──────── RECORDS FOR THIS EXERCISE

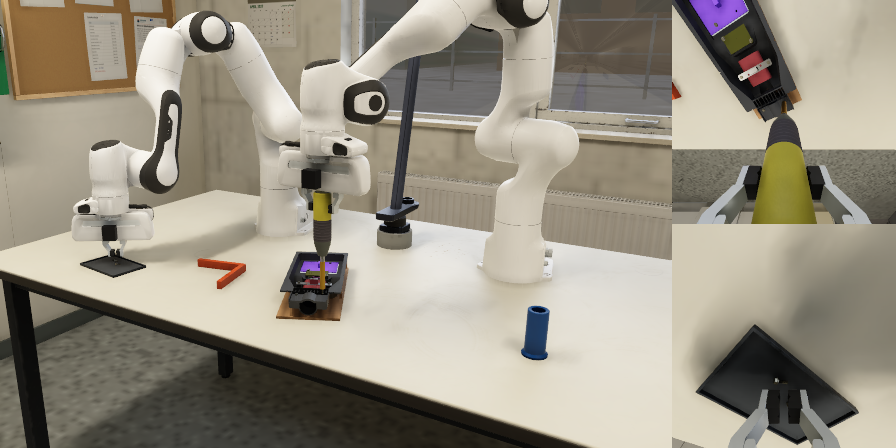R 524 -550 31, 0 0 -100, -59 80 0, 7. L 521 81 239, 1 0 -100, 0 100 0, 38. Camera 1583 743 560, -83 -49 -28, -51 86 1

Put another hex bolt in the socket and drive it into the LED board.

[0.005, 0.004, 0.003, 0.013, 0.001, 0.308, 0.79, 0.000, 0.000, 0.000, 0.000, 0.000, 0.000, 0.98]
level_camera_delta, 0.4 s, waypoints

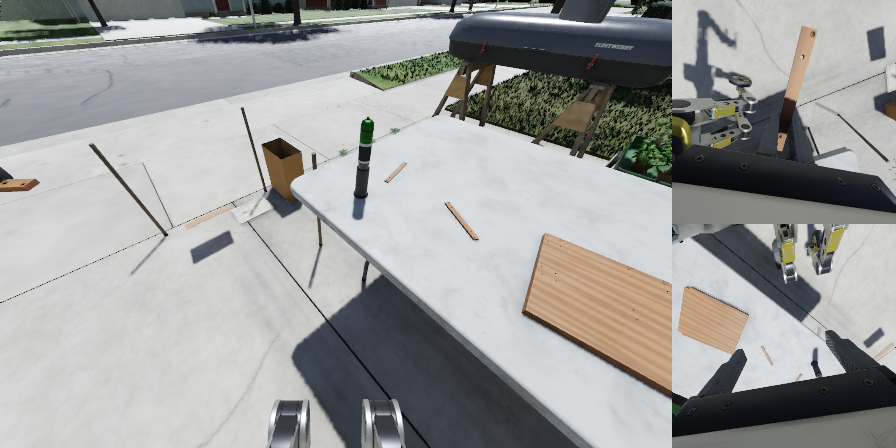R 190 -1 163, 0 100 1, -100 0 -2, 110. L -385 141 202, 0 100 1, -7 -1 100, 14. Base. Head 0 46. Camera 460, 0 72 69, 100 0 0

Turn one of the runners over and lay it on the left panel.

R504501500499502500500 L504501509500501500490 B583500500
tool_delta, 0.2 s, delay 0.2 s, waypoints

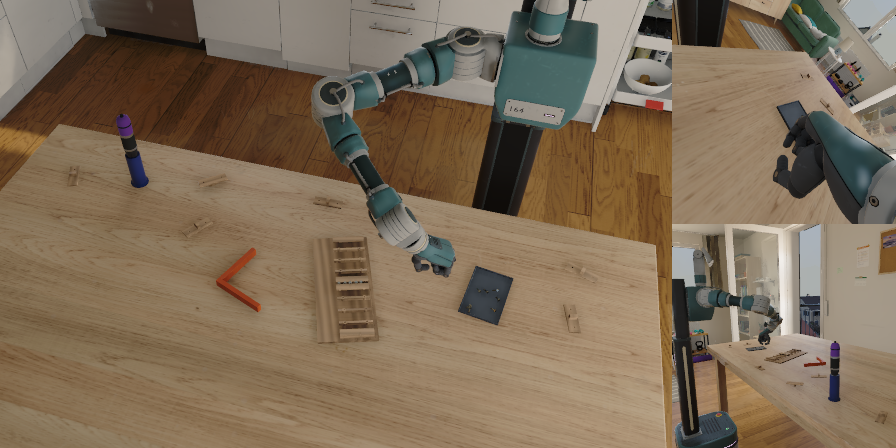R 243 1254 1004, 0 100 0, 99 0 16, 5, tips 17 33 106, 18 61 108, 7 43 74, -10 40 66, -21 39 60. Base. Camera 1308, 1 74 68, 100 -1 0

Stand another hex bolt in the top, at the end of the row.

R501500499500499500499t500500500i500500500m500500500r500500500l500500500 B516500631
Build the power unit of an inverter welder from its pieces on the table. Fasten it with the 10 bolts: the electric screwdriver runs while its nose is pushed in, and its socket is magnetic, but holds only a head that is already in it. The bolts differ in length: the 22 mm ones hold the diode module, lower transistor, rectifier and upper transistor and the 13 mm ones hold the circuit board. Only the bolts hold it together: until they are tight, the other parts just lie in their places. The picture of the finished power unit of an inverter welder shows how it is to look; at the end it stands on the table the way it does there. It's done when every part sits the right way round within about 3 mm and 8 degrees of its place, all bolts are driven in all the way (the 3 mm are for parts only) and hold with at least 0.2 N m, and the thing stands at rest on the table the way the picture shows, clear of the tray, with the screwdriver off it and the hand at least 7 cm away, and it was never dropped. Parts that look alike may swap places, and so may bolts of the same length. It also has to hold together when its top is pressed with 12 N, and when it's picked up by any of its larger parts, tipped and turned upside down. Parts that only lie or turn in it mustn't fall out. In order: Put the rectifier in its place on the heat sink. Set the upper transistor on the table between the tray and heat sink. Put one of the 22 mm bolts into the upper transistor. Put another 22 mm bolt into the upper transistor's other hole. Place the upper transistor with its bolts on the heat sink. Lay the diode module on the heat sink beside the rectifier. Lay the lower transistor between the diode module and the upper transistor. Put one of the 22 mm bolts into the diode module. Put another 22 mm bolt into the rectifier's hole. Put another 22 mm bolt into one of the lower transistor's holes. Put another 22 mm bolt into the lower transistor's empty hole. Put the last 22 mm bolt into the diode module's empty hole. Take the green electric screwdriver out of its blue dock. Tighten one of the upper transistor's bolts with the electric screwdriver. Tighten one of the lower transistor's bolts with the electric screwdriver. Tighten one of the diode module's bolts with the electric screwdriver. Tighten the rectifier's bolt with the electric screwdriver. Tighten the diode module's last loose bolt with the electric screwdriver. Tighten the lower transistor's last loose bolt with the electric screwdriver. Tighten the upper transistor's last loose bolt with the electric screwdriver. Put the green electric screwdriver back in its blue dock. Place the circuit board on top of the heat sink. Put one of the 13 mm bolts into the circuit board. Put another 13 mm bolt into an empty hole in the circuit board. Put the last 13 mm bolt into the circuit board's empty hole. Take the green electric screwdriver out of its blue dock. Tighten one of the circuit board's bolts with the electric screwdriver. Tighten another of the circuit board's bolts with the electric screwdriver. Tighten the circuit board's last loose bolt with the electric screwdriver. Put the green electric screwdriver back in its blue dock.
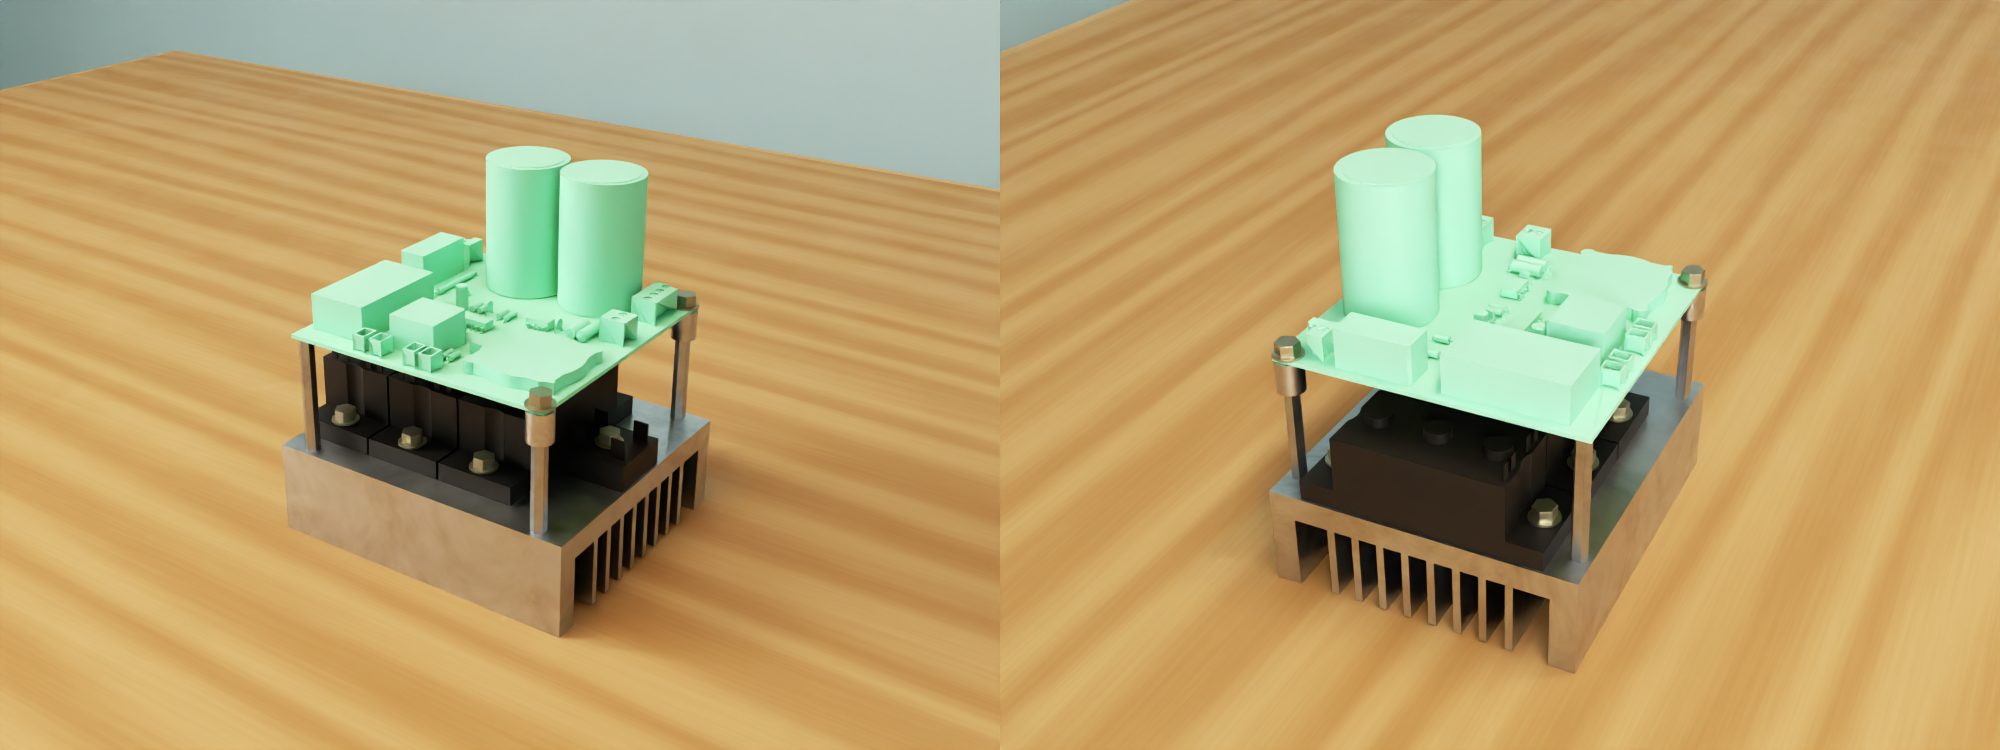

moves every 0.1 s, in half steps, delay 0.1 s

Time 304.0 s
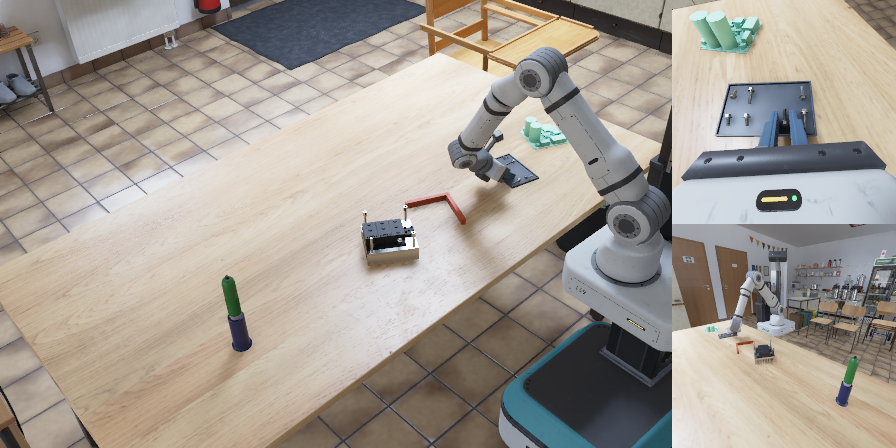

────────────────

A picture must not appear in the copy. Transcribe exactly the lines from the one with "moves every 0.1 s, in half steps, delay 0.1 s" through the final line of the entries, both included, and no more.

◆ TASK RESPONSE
moves every 0.1 s, in half steps, delay 0.1 s

Time 304.0 s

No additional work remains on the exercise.